On the ashes of innocence

Visit of the sets of La Cenerentola seen by Guillaume Gallienne

By Anne-Claire Cieutat and Jo Fishley 06 July 2017

© Isabelle Debreuille

On the ashes of innocence
Guillaume Gallienne directs Rossini's Cenerentola, exalting goodness, and opens the doors of the set. Visit in images and sounds. 

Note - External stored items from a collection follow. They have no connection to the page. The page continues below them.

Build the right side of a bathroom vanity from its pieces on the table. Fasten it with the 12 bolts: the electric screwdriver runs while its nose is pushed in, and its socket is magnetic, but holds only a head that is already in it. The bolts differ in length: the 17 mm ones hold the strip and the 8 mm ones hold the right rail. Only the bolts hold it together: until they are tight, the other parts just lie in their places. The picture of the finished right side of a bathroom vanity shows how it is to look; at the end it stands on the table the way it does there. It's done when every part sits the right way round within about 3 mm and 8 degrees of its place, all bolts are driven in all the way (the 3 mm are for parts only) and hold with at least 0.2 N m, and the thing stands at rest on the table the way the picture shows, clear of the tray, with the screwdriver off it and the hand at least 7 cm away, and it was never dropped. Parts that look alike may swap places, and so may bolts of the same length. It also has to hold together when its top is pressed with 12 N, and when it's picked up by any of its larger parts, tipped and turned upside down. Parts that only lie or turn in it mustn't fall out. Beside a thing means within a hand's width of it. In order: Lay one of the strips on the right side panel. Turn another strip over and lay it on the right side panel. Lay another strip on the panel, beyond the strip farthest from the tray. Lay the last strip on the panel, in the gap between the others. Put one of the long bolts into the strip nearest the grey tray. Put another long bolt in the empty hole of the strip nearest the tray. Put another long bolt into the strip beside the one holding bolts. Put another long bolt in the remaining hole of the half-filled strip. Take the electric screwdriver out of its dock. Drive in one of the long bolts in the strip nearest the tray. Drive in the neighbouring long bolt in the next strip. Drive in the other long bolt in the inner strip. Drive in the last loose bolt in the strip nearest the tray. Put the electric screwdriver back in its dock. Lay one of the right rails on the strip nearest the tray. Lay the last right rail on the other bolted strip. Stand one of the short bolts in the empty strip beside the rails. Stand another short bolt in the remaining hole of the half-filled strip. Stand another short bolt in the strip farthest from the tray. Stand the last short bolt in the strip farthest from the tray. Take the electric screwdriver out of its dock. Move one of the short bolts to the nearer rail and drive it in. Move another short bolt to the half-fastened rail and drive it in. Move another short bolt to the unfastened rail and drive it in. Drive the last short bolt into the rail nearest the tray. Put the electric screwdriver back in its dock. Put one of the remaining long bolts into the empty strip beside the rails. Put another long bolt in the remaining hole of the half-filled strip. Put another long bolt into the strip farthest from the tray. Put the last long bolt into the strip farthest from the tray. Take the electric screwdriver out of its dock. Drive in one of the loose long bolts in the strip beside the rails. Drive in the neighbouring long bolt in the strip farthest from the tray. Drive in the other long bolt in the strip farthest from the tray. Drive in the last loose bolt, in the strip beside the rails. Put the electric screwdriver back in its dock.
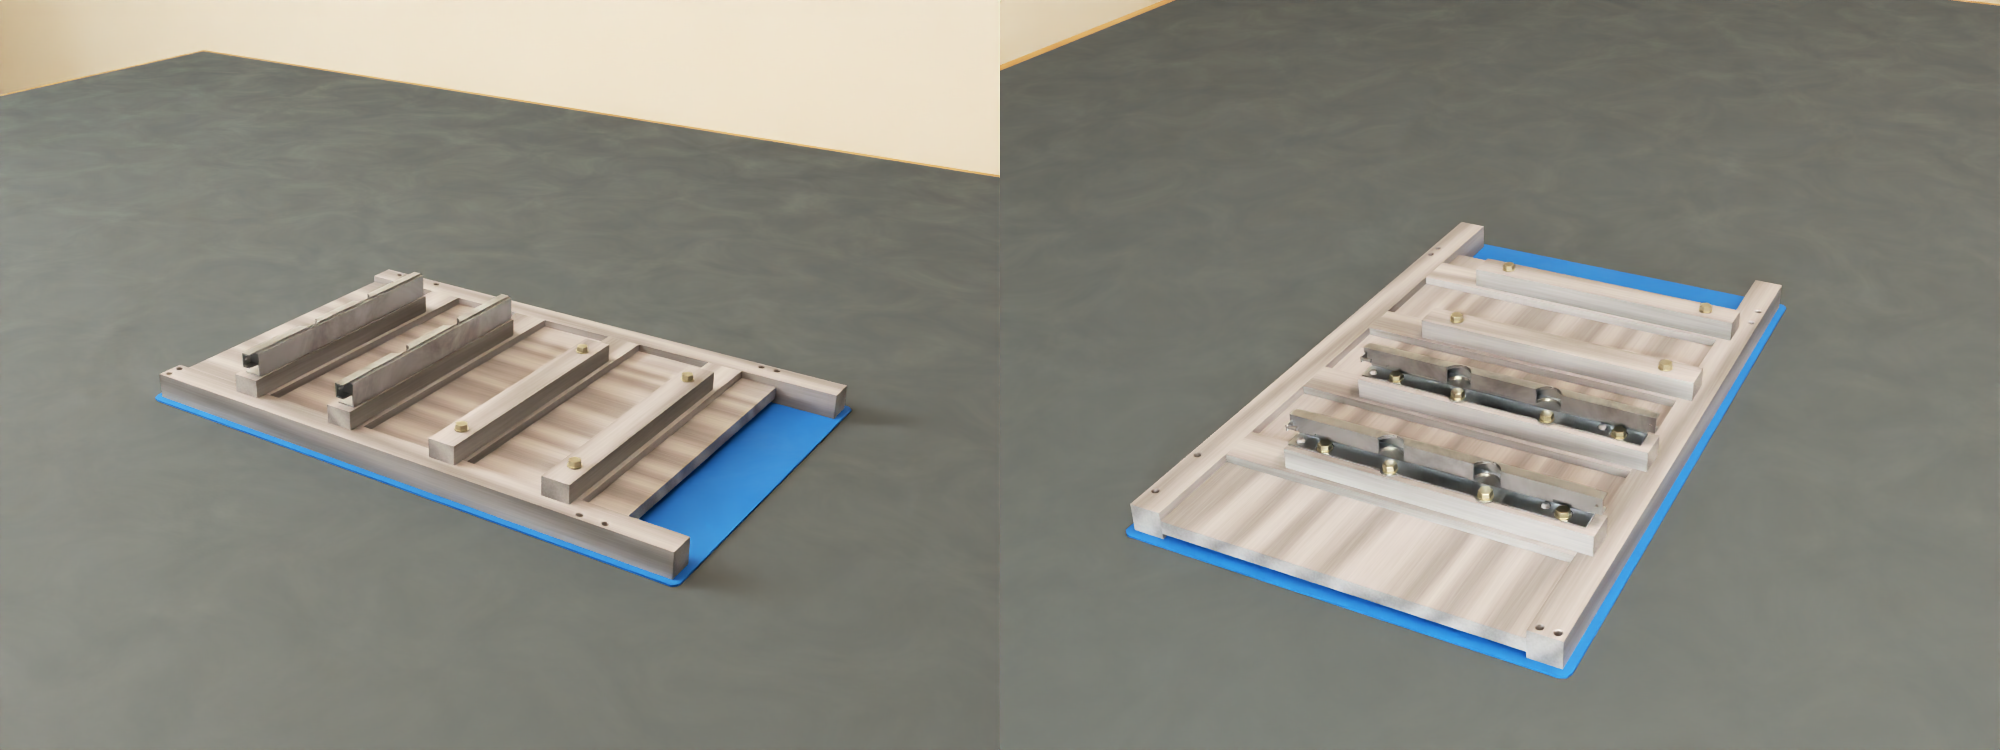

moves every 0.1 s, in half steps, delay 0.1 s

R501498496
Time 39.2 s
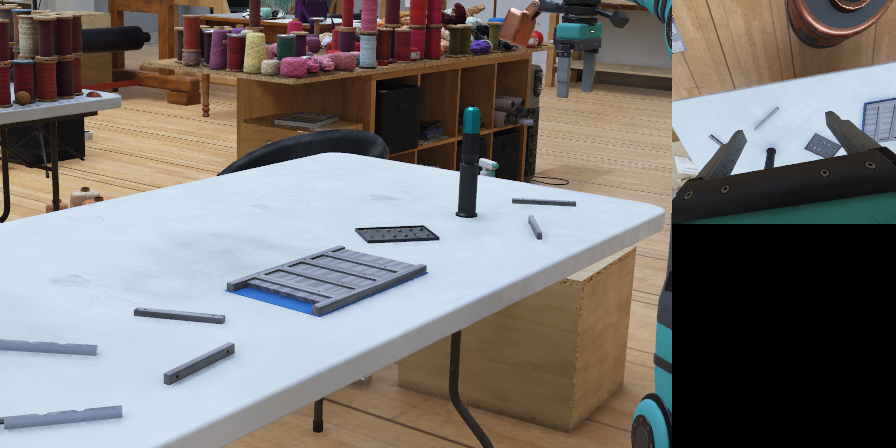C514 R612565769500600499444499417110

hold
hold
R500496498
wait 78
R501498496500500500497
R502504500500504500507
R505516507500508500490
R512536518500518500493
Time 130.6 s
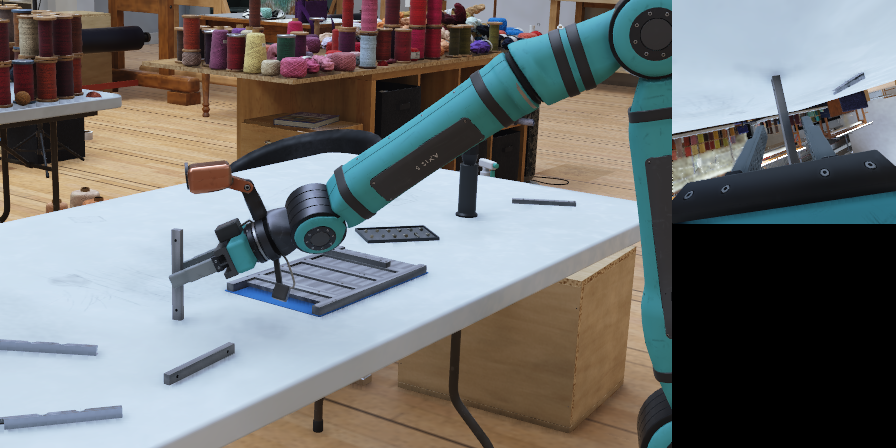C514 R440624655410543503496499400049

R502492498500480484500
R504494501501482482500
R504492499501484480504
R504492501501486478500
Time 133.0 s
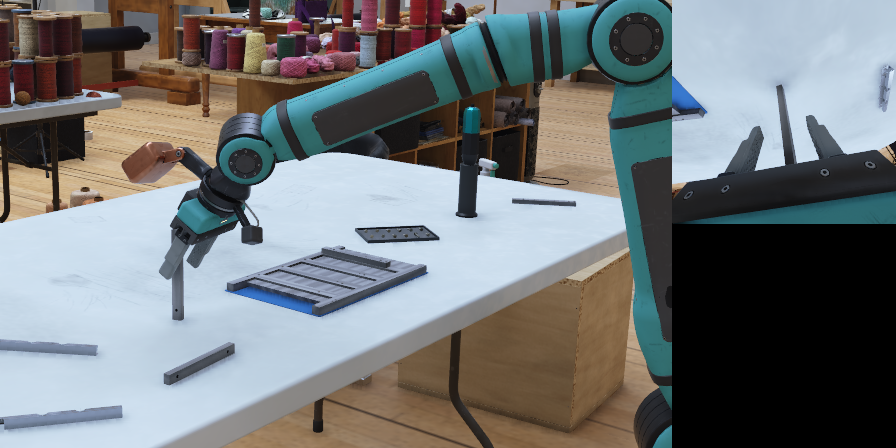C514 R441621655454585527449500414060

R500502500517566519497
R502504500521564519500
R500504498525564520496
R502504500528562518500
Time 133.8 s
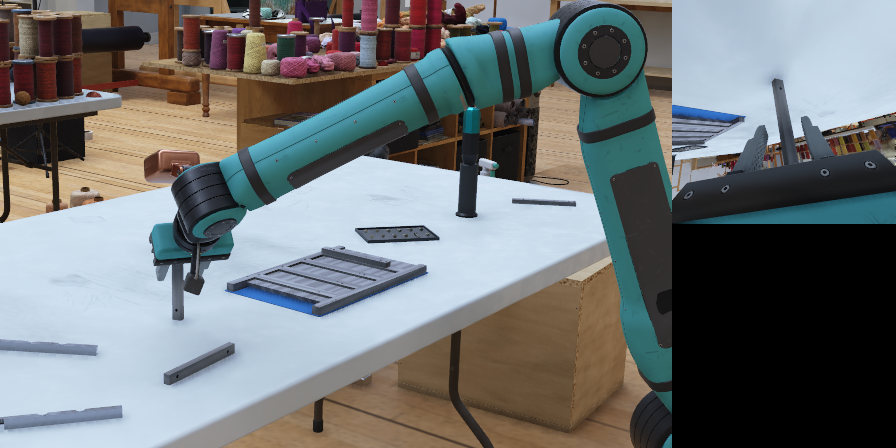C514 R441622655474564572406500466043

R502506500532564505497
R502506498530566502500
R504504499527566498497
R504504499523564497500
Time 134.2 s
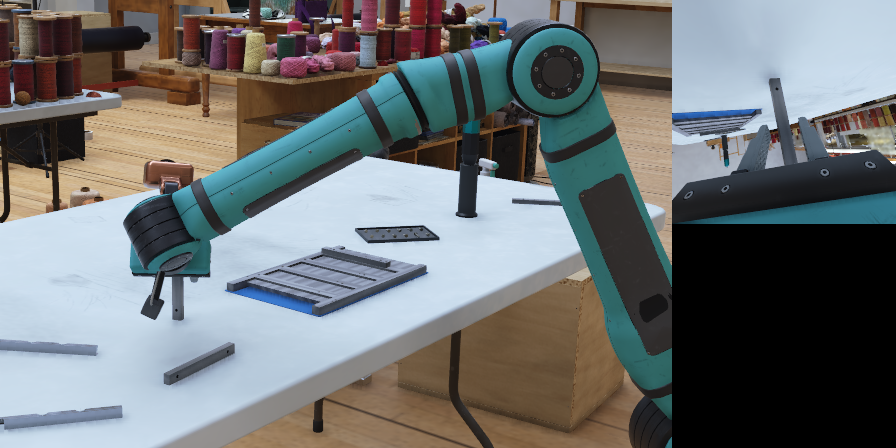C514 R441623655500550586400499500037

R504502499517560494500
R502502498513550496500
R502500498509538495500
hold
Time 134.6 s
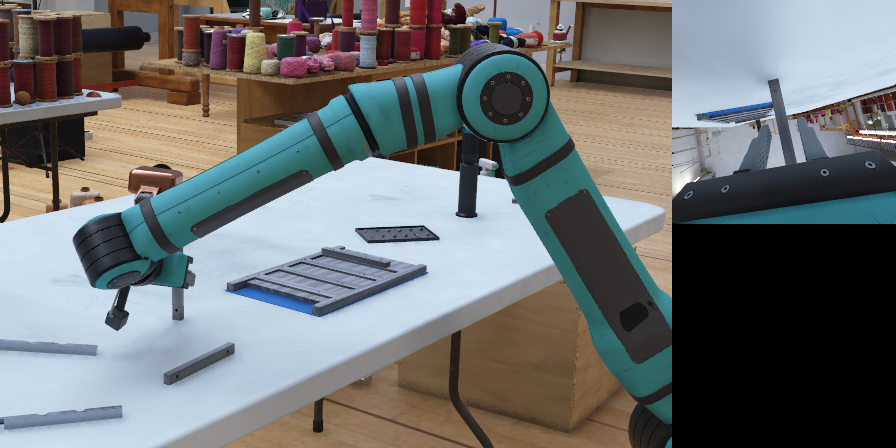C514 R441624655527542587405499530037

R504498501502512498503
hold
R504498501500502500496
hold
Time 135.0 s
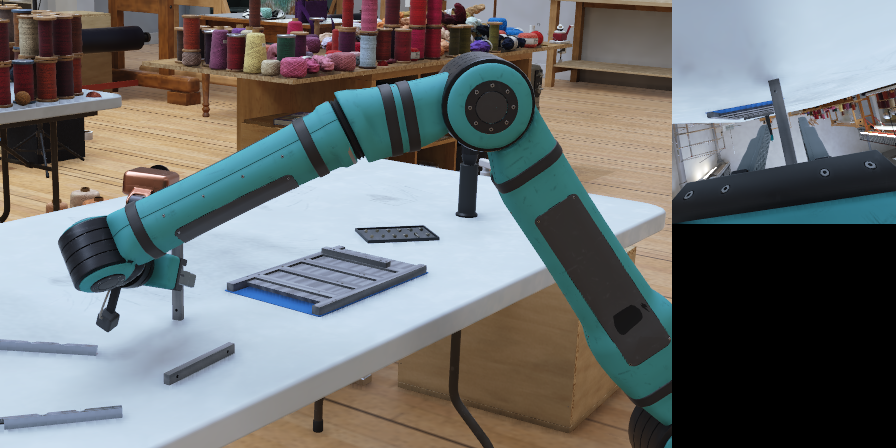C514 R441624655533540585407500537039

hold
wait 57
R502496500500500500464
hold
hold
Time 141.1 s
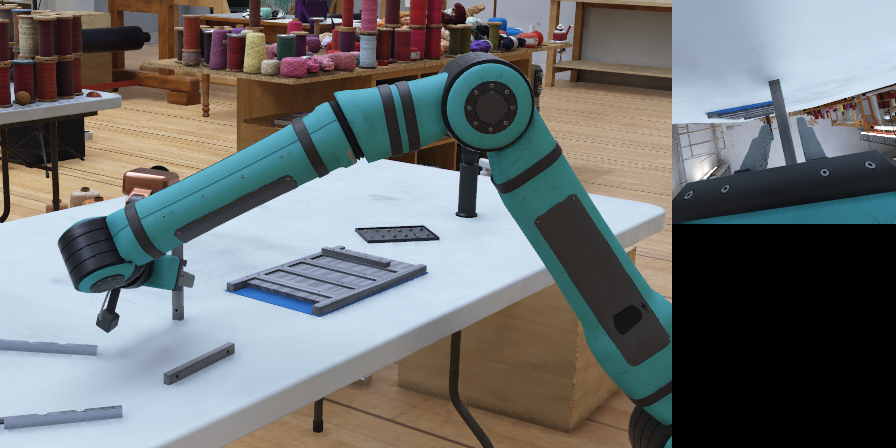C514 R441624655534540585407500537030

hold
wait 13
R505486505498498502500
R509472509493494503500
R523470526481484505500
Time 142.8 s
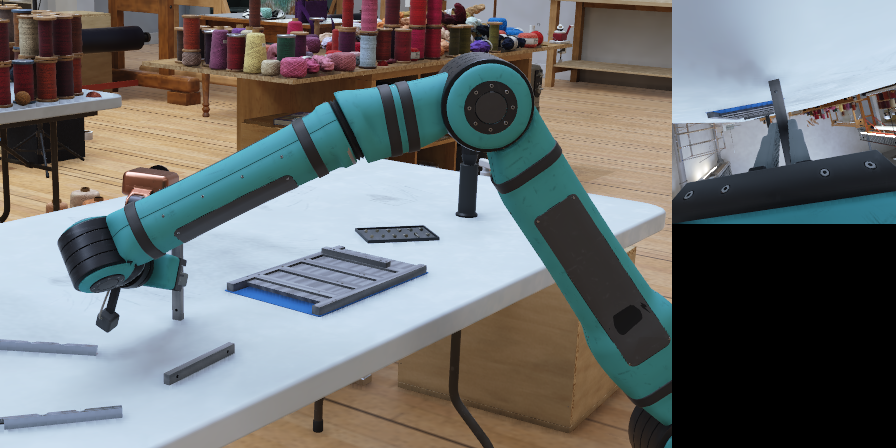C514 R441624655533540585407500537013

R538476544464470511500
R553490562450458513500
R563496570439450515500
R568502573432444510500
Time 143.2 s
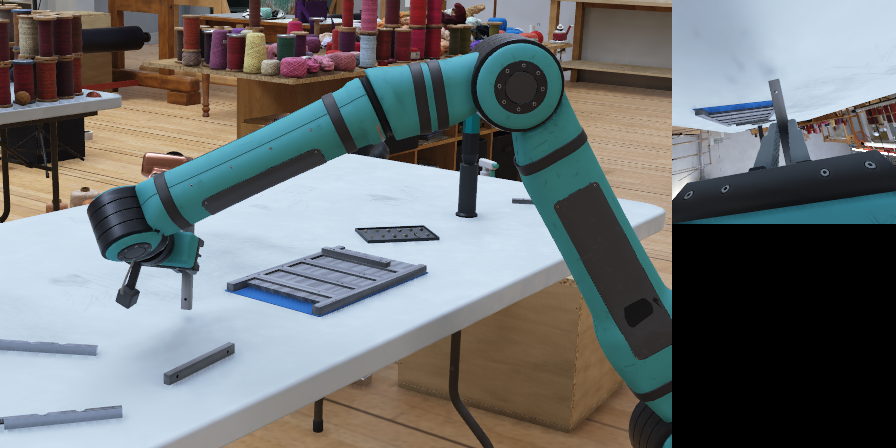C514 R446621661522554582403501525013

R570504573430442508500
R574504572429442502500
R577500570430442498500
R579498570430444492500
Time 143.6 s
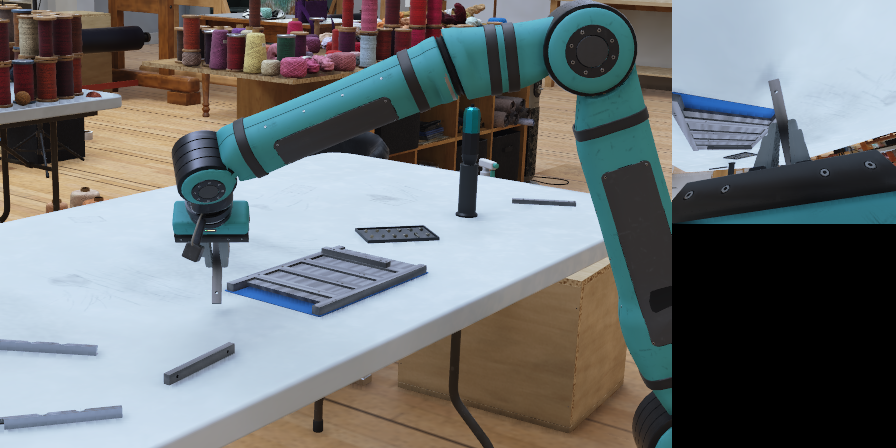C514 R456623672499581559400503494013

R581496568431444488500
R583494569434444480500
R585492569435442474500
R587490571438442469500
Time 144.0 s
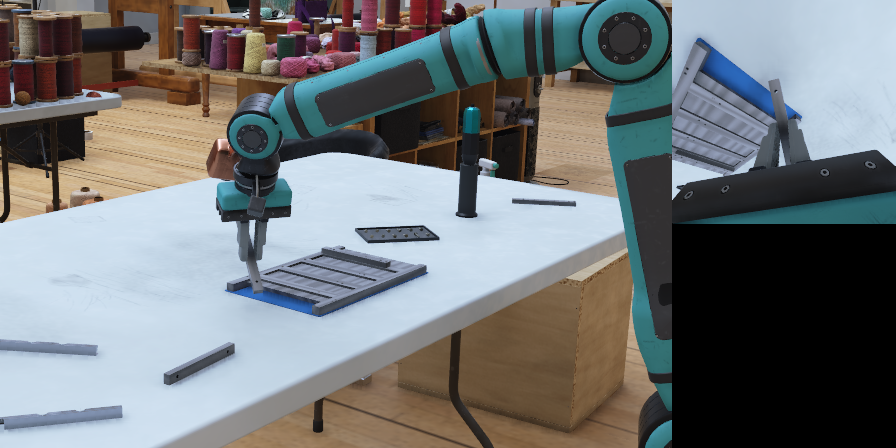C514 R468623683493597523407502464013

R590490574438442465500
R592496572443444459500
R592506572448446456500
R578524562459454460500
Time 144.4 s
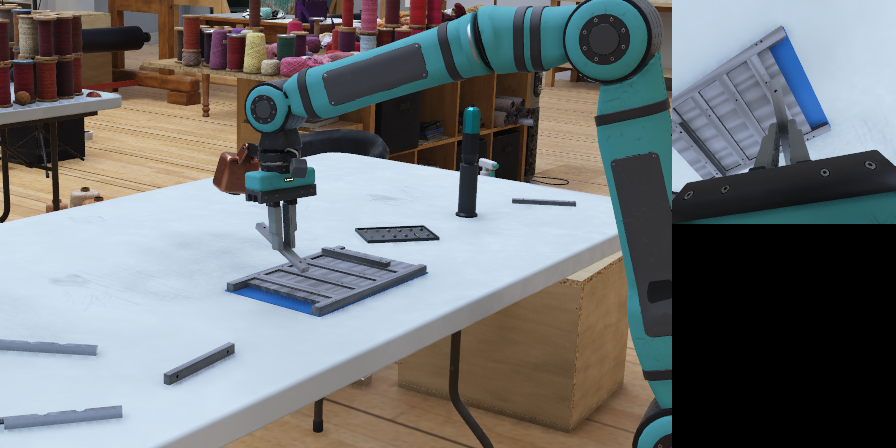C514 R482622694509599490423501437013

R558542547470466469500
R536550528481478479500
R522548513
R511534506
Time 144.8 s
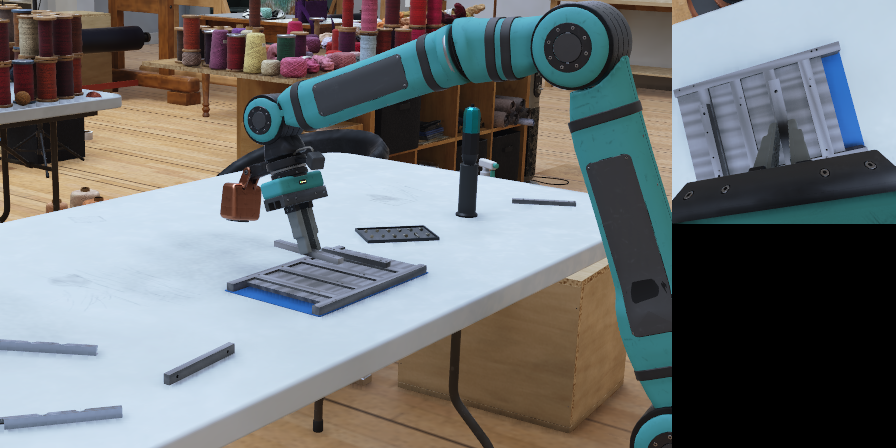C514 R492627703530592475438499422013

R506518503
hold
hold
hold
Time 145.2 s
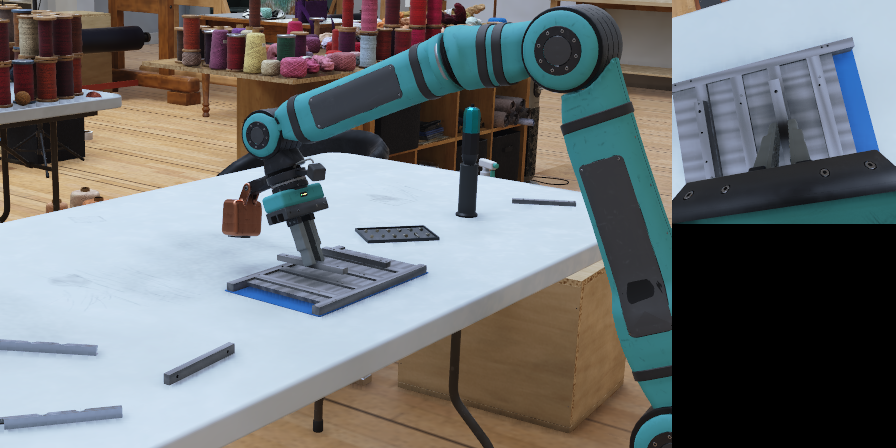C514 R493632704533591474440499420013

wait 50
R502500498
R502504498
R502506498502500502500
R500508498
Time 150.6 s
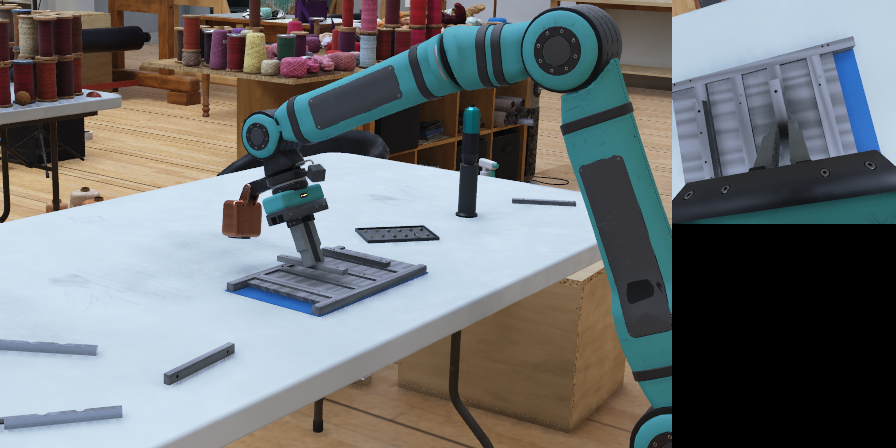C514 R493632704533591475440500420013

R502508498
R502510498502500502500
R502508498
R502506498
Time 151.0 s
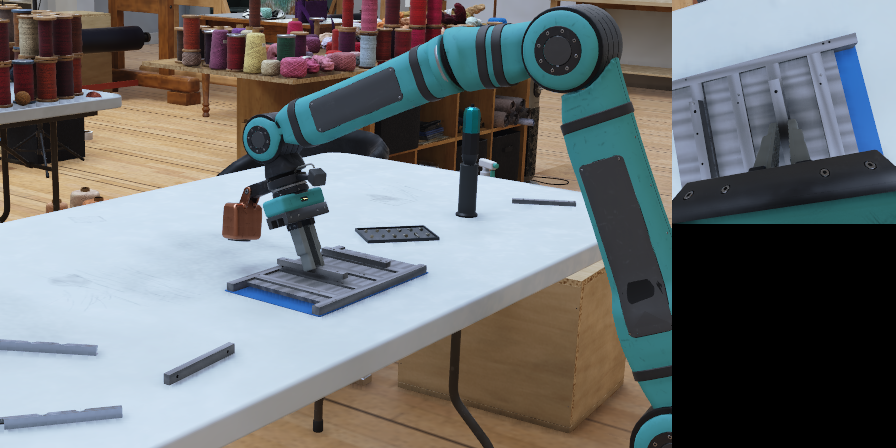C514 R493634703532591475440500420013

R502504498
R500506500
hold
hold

A big house of fire rises. It is dressed in a Pompeian fresco red, a beautiful rosso pompeiano shaded by browns and ochres that could well be the shades of the yellow of Naples from the lava of Vesuvius. Eric Ruf's set - the administrator of the Comédie Française has become a scenographer - erects this majestic house, a Neapolitan palace with a flamboyant mineral façade on a rugged bed of black lava and ashes.

La Cenerentola belongs to a consumed world, this volcanic Cinderella of Guillaume Gallienne celebrates the end of innocence, in a universe that has collapsed. This lost innocence is at the wedding with goodness. Cinderella is a young girl who loves and forgives, virtues that are missing in our time and that the director from the French department exalts.

This Cinderella of Italy, this Angelina of Rossini, hangs on our days its ideal benevolence. Light as the airy harp that plays her music, she has escaped in Guillaume Gallienne's Italian comedy, with its despicable and touching monsters, its boasts between frivolity and gravity, its joyful and cheerful creatures.

Here is a ball with a joyful story, a love story full of fantasy, which makes you want to believe in fairy tales and fairies. So much the worse if there is no good fairy, no slipper, no pumpkin, but a philosopher and a bracelet, we still find the evil sisters, the very young naive girl who goes from abused childhood to triumphant happiness, the decomposed family with its neuroses. It is no longer a tale, but its essential moral vibrates, goodness prevails over cruelty.